= Kirsti Simonsuuri =

Finnish professor, writer, poet and researcher (1945–2019)

Kirsti Katariina Simonsuuri (26 December 1945, Helsinki – 29 June 2019, Helsinki) was a Finnish professor, writer, poet, and researcher of ancient literature. Her honors included the J. H. Erkko Award for Best First Book (1980) and the Wolfson Fellowship Award from the British Academy (1981).

==Biography==
Simonsuuri received her bachelor's degree (1968) and master's degree (1971) from the University of Helsinki. In 1972, she received a second master's degree from the University of Cambridge and five years later, a Ph.D. from the same school.

From 1978–1981, Simonsuuri was a professor of literature at the University of Oulu. In 1981–1982, she was a British Academy Wolfson Fellow at the Warburg Institute. In 1984–1988, she was Fulbright Visiting Scholar at University of California, Los Angeles, Harvard University, and Columbia University.
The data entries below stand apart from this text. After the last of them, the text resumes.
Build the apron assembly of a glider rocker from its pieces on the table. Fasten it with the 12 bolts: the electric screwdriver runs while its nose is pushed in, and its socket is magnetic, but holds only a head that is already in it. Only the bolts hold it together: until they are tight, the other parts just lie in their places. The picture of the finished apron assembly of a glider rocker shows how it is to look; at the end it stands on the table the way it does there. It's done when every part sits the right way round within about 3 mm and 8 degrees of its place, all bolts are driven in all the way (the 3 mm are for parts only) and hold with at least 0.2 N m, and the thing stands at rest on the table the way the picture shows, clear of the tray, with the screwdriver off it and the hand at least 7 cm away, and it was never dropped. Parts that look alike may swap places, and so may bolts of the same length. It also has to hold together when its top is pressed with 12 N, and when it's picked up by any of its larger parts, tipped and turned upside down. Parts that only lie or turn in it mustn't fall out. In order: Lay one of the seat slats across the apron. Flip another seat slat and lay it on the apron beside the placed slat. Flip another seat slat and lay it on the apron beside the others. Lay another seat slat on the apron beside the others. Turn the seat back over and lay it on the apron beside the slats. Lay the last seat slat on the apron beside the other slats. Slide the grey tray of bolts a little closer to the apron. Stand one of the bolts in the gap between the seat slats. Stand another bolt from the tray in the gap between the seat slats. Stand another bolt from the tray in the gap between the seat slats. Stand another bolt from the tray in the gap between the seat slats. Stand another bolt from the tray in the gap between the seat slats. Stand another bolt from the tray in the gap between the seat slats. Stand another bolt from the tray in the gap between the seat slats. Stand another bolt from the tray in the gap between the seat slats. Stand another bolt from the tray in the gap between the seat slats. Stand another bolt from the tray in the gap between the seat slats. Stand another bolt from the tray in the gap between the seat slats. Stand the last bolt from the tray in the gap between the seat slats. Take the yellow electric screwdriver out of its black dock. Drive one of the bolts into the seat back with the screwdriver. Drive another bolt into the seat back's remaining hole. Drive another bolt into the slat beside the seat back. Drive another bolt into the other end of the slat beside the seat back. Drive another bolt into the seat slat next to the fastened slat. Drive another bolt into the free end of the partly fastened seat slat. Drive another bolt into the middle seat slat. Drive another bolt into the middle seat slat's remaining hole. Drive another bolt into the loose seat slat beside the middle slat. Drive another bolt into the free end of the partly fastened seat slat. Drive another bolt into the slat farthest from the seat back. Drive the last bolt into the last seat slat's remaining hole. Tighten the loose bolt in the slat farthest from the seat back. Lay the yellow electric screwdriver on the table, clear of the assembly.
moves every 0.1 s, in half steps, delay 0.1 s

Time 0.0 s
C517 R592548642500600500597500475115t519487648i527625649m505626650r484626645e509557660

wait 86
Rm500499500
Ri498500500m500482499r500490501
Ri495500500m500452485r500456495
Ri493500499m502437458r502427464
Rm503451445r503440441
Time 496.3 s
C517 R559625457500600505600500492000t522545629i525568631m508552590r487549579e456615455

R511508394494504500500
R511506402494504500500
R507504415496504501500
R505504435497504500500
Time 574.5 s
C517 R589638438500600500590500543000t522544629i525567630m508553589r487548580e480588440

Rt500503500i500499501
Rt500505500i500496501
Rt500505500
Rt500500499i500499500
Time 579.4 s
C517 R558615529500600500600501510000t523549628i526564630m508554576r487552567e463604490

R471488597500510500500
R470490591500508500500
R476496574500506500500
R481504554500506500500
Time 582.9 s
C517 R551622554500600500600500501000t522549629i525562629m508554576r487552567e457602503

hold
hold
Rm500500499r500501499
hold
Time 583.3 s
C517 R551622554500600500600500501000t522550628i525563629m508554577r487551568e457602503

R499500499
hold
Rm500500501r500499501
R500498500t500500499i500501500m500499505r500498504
In 1989–1990, she was a visiting scholar at the Centre Louis Gernet; in 1992–1993, she was a scientific fellow at Institute for Advanced Study, Berlin; in 1994, she was a visiting fellow at Magdalen College, Oxford. In 1994–1995, she again served as a professor of literature, this time at the University of Helsinki. From 1995–1998, she was the Director of the Finnish Institute at Athens. In 1998–1999, she worked at the Academy of Finland as a research professor and then served as an academy fellow during the period of 2000 to 2005. She returned to the Institute for Advanced Study, Berlin, in 2001 as a Scientific Fellow. In 2006–2007, she was a Fellow at the Swedish Collegium for Advanced Study in Uppsala, Sweden.

== Partial works ==

=== Non-fiction books and essays ===
- Homer's original genius: eighteenth-century notions of the early Greek epic (1688–1798). 1979. Cambridge University Press. Cambridge. ISBN 0-521-22198-6.
- Nopanheittäjä. 1989. Kirjayhtymä. Helsinki. ISBN 951-26-3346-9.
- Ihmiset ja jumalat: myytit ja mytologiat. 1994. Kirjayhtymä. Helsinki. ISBN 951-26-3944-0.
- Akropolis. 1999. Tammi. Helsinki. ISBN 951-31-1623-9.

=== Poetry collections ===
- Murattikaide. 1980. Kirjayhtymä. Helsinki. ISBN 951-26-2004-9.
- Tuntematon tekijä. 1982. Kirjayhtymä. Helsinki. ISBN 951-26-2259-9.
- Euroopan ryöstö. 1984. Kirjayhtymä. Helsinki. ISBN 951-26-2601-2.
- Meri, ei mikään maa. 1987. Kirjayhtymä. Helsinki. ISBN 951-26-3116-4.
- Enkelten pysäkki. 1990. Kirjayhtymä. Helsinki. ISBN 951-26-2720-5.
- Onni ja barbaria. 1995. Kirjayhtymä. Helsinki. ISBN 951-26-4071-6.
- Rakkaus tuli kun lähdin maan ääriin. 2000. Tammi. Helsinki. ISBN 951-31-1863-0.
- Taivaanrannan ajuri. Valitut runot. 2005. Tammi. Helsinki. ISBN 951-31-3402-4.

=== Prose ===
- Pohjoinen yökirja. 1981. Kirjayhtymä. Helsinki. ISBN 951-26-2176-2.
- Paholaispoika. 1986. Kirjayhtymä. Helsinki. ISBN 951-26-2822-8.
- Miehen muotokuva. 1992. Kirjayhtymä. Helsinki. ISBN 951-26-3752-9.
- Eläintarhanhuvila yhdeksän. 2002. Tammi. Helsinki. ISBN 951-31-2617-X.

=== Translations ===
- Virginia Woolf: Oma huone. 1980. Kirjayhtymä. Helsinki. ISBN 951-26-1830-3.
- Sylvia Plath: Ariel. 1983. Kirjayhtymä. Helsinki. ISBN 951-26-2430-3.
- Virginia Woolf: Orlando. 1984. Kirjayhtymä. Helsinki. ISBN 951-26-2563-6.
- Euripides: Medeia. 1999. Lasipalatsi. Helsinki. ISBN 951-9351-03-5.
- Aiskhylos: Oresteia. 2003. Tammi. Helsinki. ISBN 951-31-2682-X.
- William Shakespeare: Sonetit
- Virginia Woolf: Jaakobin huone. 2008. Tammi. Helsinki. ISBN 978-951-31-4069-4.
- William Shakespeare: Miten haluatte|Kuten haluatte. 2010. WSOY. Helsinki. ISBN 978-951-0-35614-2.

=== Anthologies ===
- Enchanting Beasts. An anthology of modern women poets of Finland. 1990. Forest Books. Lontoo. ISBN 0-948259-68-X.